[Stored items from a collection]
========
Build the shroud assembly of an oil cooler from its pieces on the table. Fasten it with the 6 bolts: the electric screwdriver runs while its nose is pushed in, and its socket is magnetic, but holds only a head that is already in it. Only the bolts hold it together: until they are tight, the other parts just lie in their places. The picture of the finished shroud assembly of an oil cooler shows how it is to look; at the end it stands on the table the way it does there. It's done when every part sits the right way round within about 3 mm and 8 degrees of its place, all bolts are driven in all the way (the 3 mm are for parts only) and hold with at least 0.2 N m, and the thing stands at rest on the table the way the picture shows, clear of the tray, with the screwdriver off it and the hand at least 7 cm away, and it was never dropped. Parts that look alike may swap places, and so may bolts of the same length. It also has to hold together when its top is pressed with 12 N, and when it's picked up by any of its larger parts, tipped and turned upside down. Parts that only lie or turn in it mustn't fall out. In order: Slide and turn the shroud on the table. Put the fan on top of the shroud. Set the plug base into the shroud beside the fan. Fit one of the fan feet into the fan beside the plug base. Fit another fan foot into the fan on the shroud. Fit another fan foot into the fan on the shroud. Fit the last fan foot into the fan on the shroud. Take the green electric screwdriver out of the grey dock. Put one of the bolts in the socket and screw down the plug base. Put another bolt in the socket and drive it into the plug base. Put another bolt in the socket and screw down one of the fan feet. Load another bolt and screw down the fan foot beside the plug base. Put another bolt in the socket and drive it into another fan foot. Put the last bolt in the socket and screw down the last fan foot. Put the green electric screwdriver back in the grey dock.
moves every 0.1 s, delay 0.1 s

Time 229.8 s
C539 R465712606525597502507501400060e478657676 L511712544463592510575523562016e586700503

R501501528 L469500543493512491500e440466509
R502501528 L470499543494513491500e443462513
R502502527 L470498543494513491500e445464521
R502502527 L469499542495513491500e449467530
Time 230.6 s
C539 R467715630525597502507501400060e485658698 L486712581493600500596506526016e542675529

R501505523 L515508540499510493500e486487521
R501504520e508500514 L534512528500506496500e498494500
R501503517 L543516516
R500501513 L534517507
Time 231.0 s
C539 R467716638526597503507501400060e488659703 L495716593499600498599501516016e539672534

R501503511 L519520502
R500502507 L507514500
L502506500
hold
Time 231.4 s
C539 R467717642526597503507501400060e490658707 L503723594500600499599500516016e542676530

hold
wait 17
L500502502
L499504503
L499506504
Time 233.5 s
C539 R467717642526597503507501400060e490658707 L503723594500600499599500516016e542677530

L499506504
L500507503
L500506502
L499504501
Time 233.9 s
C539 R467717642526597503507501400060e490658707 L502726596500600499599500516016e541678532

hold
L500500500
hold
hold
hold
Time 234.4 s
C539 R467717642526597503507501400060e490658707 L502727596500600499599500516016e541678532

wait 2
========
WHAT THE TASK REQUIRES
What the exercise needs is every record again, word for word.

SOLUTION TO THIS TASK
Build the shroud assembly of an oil cooler from its pieces on the table. Fasten it with the 6 bolts: the electric screwdriver runs while its nose is pushed in, and its socket is magnetic, but holds only a head that is already in it. Only the bolts hold it together: until they are tight, the other parts just lie in their places. The picture of the finished shroud assembly of an oil cooler shows how it is to look; at the end it stands on the table the way it does there. It's done when every part sits the right way round within about 3 mm and 8 degrees of its place, all bolts are driven in all the way (the 3 mm are for parts only) and hold with at least 0.2 N m, and the thing stands at rest on the table the way the picture shows, clear of the tray, with the screwdriver off it and the hand at least 7 cm away, and it was never dropped. Parts that look alike may swap places, and so may bolts of the same length. It also has to hold together when its top is pressed with 12 N, and when it's picked up by any of its larger parts, tipped and turned upside down. Parts that only lie or turn in it mustn't fall out. In order: Slide and turn the shroud on the table. Put the fan on top of the shroud. Set the plug base into the shroud beside the fan. Fit one of the fan feet into the fan beside the plug base. Fit another fan foot into the fan on the shroud. Fit another fan foot into the fan on the shroud. Fit the last fan foot into the fan on the shroud. Take the green electric screwdriver out of the grey dock. Put one of the bolts in the socket and screw down the plug base. Put another bolt in the socket and drive it into the plug base. Put another bolt in the socket and screw down one of the fan feet. Load another bolt and screw down the fan foot beside the plug base. Put another bolt in the socket and drive it into another fan foot. Put the last bolt in the socket and screw down the last fan foot. Put the green electric screwdriver back in the grey dock.
moves every 0.1 s, delay 0.1 s

Time 229.8 s
C539 R465712606525597502507501400060e478657676 L511712544463592510575523562016e586700503

R501501528 L469500543493512491500e440466509
R502501528 L470499543494513491500e443462513
R502502527 L470498543494513491500e445464521
R502502527 L469499542495513491500e449467530
Time 230.6 s
C539 R467715630525597502507501400060e485658698 L486712581493600500596506526016e542675529

R501505523 L515508540499510493500e486487521
R501504520e508500514 L534512528500506496500e498494500
R501503517 L543516516
R500501513 L534517507
Time 231.0 s
C539 R467716638526597503507501400060e488659703 L495716593499600498599501516016e539672534

R501503511 L519520502
R500502507 L507514500
L502506500
hold
Time 231.4 s
C539 R467717642526597503507501400060e490658707 L503723594500600499599500516016e542676530

hold
wait 17
L500502502
L499504503
L499506504
Time 233.5 s
C539 R467717642526597503507501400060e490658707 L503723594500600499599500516016e542677530

L499506504
L500507503
L500506502
L499504501
Time 233.9 s
C539 R467717642526597503507501400060e490658707 L502726596500600499599500516016e541678532

hold
L500500500
hold
hold
hold
Time 234.4 s
C539 R467717642526597503507501400060e490658707 L502727596500600499599500516016e541678532

wait 2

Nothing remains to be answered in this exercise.